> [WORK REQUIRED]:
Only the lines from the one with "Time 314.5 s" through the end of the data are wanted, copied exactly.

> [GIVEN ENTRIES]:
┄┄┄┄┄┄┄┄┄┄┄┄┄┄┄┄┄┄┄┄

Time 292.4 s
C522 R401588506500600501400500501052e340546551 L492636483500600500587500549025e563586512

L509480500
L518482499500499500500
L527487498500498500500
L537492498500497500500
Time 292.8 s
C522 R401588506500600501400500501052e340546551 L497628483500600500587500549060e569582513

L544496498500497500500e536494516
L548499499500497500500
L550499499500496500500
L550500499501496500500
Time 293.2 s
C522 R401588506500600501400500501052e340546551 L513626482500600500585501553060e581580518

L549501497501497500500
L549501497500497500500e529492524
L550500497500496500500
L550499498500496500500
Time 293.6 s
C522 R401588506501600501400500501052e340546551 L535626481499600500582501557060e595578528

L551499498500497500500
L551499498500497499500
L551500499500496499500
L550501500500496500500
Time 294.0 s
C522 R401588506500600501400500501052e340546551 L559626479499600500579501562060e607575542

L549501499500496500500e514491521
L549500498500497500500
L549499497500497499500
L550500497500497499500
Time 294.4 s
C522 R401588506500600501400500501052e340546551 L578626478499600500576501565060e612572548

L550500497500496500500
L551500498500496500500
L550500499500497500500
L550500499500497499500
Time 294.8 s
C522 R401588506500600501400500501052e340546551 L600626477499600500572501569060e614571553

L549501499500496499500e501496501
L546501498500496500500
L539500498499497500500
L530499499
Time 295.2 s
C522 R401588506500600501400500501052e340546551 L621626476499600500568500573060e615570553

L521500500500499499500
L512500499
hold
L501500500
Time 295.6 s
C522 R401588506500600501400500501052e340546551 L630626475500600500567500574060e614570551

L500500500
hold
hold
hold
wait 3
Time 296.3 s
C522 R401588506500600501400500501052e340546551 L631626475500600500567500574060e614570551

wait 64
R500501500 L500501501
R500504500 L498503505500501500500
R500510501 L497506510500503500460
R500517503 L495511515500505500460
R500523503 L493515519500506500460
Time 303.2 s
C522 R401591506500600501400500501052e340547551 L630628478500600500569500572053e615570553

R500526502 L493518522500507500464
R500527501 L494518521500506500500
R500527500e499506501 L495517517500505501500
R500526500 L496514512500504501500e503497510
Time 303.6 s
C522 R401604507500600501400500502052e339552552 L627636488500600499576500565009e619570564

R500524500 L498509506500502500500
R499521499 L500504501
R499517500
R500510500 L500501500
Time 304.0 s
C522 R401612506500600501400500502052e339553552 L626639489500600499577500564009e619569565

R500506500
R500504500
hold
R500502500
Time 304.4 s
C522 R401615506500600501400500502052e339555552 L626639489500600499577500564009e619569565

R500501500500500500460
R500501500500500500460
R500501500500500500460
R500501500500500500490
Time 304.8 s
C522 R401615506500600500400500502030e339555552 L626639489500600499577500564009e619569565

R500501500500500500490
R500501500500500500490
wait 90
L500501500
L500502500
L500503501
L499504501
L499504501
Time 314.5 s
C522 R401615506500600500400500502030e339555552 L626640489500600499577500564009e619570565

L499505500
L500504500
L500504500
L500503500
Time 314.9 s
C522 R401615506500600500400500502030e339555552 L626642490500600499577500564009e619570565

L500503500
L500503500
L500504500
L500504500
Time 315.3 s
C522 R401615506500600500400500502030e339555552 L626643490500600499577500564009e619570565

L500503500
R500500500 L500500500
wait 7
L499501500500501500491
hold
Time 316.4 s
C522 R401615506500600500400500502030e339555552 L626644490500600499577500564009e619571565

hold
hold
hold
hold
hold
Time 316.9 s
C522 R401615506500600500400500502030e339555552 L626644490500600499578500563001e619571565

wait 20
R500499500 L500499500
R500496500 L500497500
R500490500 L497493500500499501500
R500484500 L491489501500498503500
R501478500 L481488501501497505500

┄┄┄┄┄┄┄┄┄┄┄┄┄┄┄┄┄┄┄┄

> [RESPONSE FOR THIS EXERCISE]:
Time 314.5 s
C522 R401615506500600500400500502030e339555552 L626640489500600499577500564009e619570565

L499505500
L500504500
L500504500
L500503500
Time 314.9 s
C522 R401615506500600500400500502030e339555552 L626642490500600499577500564009e619570565

L500503500
L500503500
L500504500
L500504500
Time 315.3 s
C522 R401615506500600500400500502030e339555552 L626643490500600499577500564009e619570565

L500503500
R500500500 L500500500
wait 7
L499501500500501500491
hold
Time 316.4 s
C522 R401615506500600500400500502030e339555552 L626644490500600499577500564009e619571565

hold
hold
hold
hold
hold
Time 316.9 s
C522 R401615506500600500400500502030e339555552 L626644490500600499578500563001e619571565

wait 20
R500499500 L500499500
R500496500 L500497500
R500490500 L497493500500499501500
R500484500 L491489501500498503500
R501478500 L481488501501497505500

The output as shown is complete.